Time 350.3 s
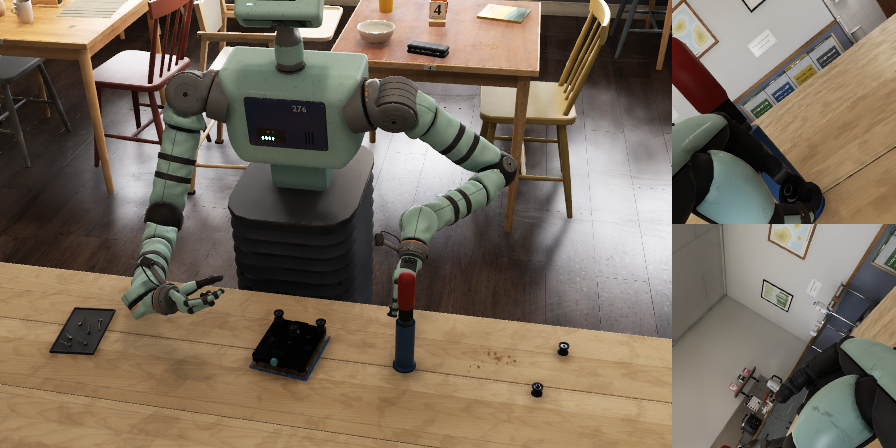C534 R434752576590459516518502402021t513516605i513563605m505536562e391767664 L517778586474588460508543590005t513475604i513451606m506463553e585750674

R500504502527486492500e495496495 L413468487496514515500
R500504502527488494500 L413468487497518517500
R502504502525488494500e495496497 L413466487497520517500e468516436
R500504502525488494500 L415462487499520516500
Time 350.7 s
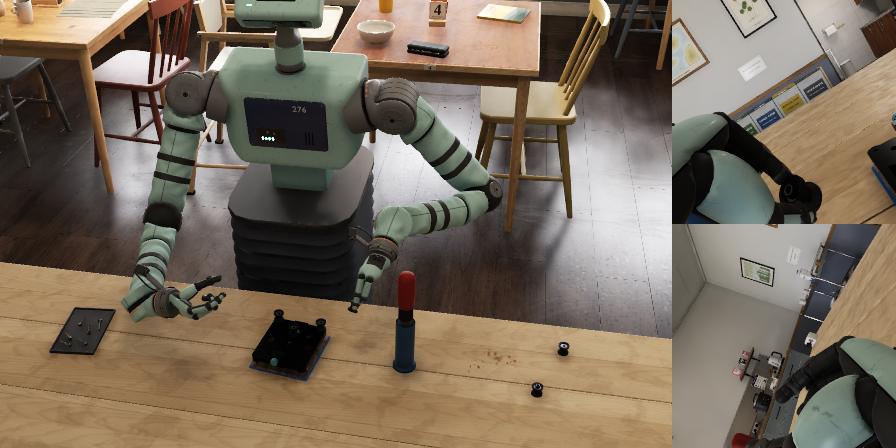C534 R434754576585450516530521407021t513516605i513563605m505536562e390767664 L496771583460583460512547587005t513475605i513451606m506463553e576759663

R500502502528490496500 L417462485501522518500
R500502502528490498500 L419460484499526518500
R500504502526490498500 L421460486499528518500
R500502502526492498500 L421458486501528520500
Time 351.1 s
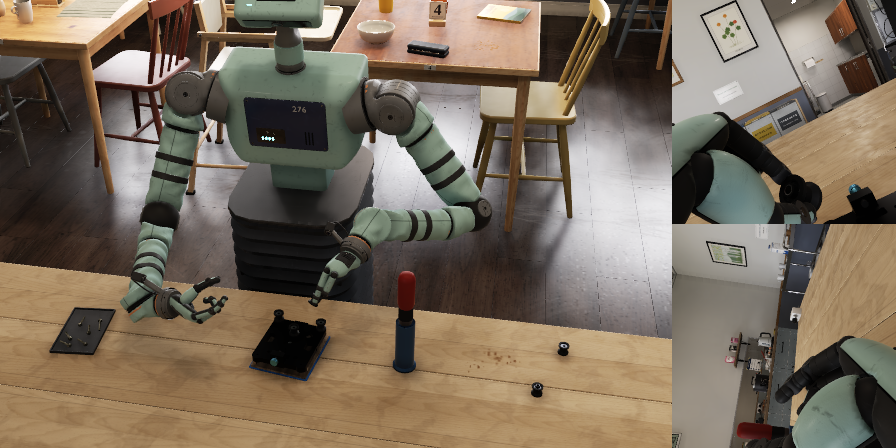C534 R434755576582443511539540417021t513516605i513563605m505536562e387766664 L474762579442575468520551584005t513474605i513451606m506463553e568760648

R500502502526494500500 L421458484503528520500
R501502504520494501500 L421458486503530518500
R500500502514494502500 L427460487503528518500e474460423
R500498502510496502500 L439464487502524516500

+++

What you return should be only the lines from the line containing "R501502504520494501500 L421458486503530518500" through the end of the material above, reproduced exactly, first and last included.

R501502504520494501500 L421458486503530518500
R500500502514494502500 L427460487503528518500e474460423
R500498502510496502500 L439464487502524516500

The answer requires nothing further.